Foreign institutions were found increasingly net buyers on the Qatar Stock Exchange, which otherwise fell for the third straight session to settle at little over 8,200 points.
An across-the-board selling – especially in the realty – led the 20-stock Qatar Index to decline 0.85% to 8,229.27 points.
Islamic equities saw faster declines in the bourse, whose year-to-date losses were at 21.15%.
The Gulf institutions’ net profit-booking weakened amidst overall weak sentiments in the market, whose capitalisation shrank 0.87% to QR449.45bn.
The market was on a free fall in the first 120 minutes taking the index to a low of less than 8,200 points, after which it witnessed gains.
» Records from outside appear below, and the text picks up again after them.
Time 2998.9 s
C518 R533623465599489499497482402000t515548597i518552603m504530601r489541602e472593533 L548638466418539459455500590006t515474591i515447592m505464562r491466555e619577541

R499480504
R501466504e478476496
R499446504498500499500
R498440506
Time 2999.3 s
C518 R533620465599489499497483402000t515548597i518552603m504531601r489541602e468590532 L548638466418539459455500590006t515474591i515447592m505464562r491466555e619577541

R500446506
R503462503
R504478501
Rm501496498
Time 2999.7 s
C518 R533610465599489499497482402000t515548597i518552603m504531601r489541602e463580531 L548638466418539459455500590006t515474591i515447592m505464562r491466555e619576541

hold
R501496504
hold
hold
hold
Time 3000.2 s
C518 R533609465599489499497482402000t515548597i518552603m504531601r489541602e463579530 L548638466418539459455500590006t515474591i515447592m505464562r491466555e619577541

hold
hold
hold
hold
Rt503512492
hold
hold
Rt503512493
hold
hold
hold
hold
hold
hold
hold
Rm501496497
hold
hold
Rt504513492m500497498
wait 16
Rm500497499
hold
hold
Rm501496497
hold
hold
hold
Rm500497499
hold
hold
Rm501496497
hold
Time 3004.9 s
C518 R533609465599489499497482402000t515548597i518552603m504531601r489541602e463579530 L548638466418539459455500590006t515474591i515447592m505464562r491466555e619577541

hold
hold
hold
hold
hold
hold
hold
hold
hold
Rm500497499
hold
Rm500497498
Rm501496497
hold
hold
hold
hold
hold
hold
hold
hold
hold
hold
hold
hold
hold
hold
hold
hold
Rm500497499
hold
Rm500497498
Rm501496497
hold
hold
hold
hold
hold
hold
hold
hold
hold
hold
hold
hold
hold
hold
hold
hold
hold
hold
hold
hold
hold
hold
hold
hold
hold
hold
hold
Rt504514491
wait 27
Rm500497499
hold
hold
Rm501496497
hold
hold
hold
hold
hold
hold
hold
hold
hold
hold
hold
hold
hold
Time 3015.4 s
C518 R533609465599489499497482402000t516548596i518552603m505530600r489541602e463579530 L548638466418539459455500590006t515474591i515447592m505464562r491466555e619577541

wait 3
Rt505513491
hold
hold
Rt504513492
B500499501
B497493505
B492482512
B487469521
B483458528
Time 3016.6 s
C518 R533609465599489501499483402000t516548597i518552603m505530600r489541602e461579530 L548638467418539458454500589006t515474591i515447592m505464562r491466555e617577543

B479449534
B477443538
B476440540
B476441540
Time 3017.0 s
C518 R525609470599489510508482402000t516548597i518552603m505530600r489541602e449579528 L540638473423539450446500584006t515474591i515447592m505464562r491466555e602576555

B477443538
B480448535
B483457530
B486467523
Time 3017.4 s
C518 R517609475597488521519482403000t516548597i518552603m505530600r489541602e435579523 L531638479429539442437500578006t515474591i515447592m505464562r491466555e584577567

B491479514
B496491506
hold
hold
However, the buying support was feeble to lift the market, which finally settled 70 points lower.
Trade turnover and volumes were on the increase in the bourse, where banking and real estate sectors together accounted for about 72% of the total volume.
The Total Return Index was down 0.85% to 13,799.99 points, the Al Rayan Islamic Index by 1.28% to 3,375.7 points and the All Share Index by 1.03% to 2,312.61 points.
The realty index tanked 3.08%, insurance (1.04%), industrials (0.94%), banks and financial services (0.62%), consumer goods (0.59%), telecom (0.53%) and transport (0.33%).
Non-Qatari institutions’ net buying strengthened substantially to QR22.2mn compared to QR7mn the previous day.
GCC (Gulf Cooperation Council) funds’ net selling weakened to QR4.04mn against QR6.45mn on October 16.
GCC retail investors’ net profit-booking fell marginally to QR0.48mn compared to QR0.51mn on Monday.
However, local retail investors’ net selling increased perceptibly to QR10.07mn against QR4.06mn the previous day.
Domestic institutions turned net sellers to the tune of QR5.95mn compared with net buyers of QR0.54mn on October 16.
Non-Qatari individual investors were also net sellers to the extent of QR1.62mn against net buyers of QR3.48mn on Monday.
Total trade volume rose 42% to 8.87mn shares, value by 39% to QR208.09mn and deals by 3% to 2,864.
The banks and financial services sector’s trade volume more than doubled to 4.33mn equities and value soared 41% to QR98.93mn but on 12% fall in transactions to 942.
There was a 59% surge in the real estate sector’s trade volume to 2.03mn stocks and 84% in value to QR32.35mn but on a 2% fall in deals to 359.
The insurance sector’s trade volume expanded 25% to 0.1mn shares and value by 33% to QR4.4mn, while transactions were down 9% to 94.
The telecom sector reported a 6% increase in trade volume to 0.66mn equities and 16% in value to QR10.64mn but on a 1% fall in deals to 254.
However, the consumer goods sector’s trade volume plummeted 59% to 0.21mn stocks, value by 26% to QR10.84mn and transactions 16% to 204.
The industrials sector saw a 12% plunge in trade volume to 1.18mn shares but on 61% jump in value to QR42.67mn and 29% in deals to 683.
The transport sector’s trade volume shrank 8% to 0.36mn equities, whereas value rose 6% to QR8.26mn and transactions by 4% to 328.
In the debt market, there was no trading of government bonds but as many as 2,915 treasury bills valued at QR29.02mn traded across two deals.